Nature of Linear Spectral Properties and Fast Electronic Relaxations in Green Fluorescent Pyrrolo[3,4-c]Pyridine Derivative

Abstract

The electronic nature of 4-hydroxy-1H-pyrrolo[3,4-c]pyridine-1,3,6(2H,5H)-trione (HPPT) was comprehensively investigated in liquid media at room temperature using steady-state and time-resolved femtosecond transient absorption spectroscopic techniques. The analysis of the linear photophysical and photochemical parameters of HPPT, including steady-state absorption, fluorescence and excitation anisotropy spectra, along with the lifetimes of fluorescence emission and photodecomposition quantum yields, revealed the nature of its large Stokes shift, specific changes in the permanent dipole moments under electronic excitation, weak dipole transitions with partially anisotropic character, and high photostability. Transient absorption spectra of HPPT were obtained with femtosecond resolution and no characteristic solvate relaxation processes in protic (methanol) solvent were revealed. Efficient light amplification (gain) was observed in the fluorescence spectral range of HPPT, but no super-luminescence and lasing phenomena were detected. The electronic structure of HPPT was also analyzed with quantum-chemical calculations using a DFT/B3LYP method and good agreement with experimental data was shown. The development and investigation of new pyrrolo[3,4-c]pyridine derivatives are important due to their promising fluorescent properties and potential for use in physiological applications.

Keywords: femtosecond transient absorption spectroscopy; linear spectral properties; pyrrolo[3,4-c]pyridine derivative; quantum chemical analysis.

Figure 1

Normalized steady-state absorption (1), fluorescence (1′), and excitation (2) spectra of HPPT in methanol (a) and water (b).
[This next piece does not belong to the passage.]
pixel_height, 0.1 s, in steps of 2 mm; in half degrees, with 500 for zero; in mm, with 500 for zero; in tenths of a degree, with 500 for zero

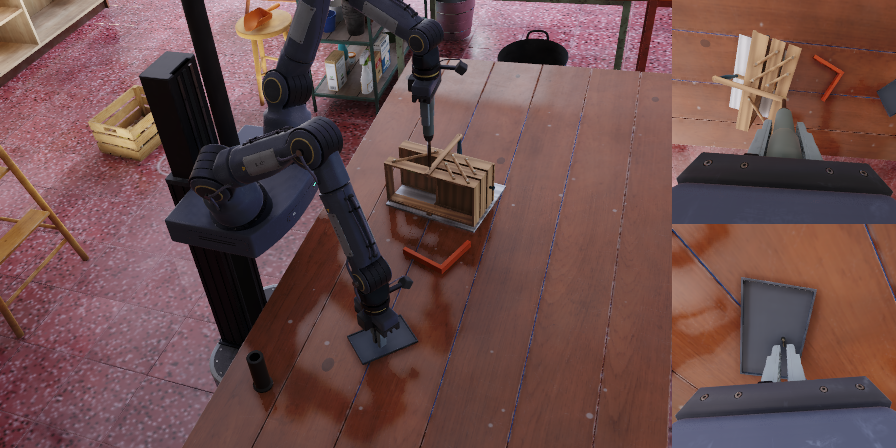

Excitation anisotropy spectrum of HPPT in glycerol ((a), curve 3) and 3D fluorescence maps for HPPT in methanol (c) and water (d).

Figure 2

Fluorescence decay traces for HPPT in water (1), methanol (2), and instrument response function (3).

Figure 3

Consecutive changes in the main absorption band of HPPT in methanol (a) and water (b) under irradiation at ≈400 nm with average irradiance ≈ 40 mW/cm² and irradiation times: 0 min (1), 4 min (2), 8 min (3), 12 min (4), and 16 min (5).

Figure 4

Transient absorption profiles $\Delta D=f({\tau }_D)$ for HPPT in methanol: (a,b) ${\lambda }_{pr}$ = 470 nm (1), 510 nm (2), 550 nm (3); (c,d) ${\lambda }_{pr}$ = 620 nm (1) and 560 nm (2).

Figure 5

Transient absorption spectra of HPPT in methanol for ${\tau }_D$ = 1 ps (1), 5 ps (2), 30 ps (3), and 80 ps (4).

Figure 6

Optimized molecular geometry of HPPT in the ground (S₀) and excited (S₁) electronic states.

Figure 7

Calculated frontal and nearest molecular orbitals of HPPT.

Figure 8

Molecular structure of the ammonium salt of HPPT.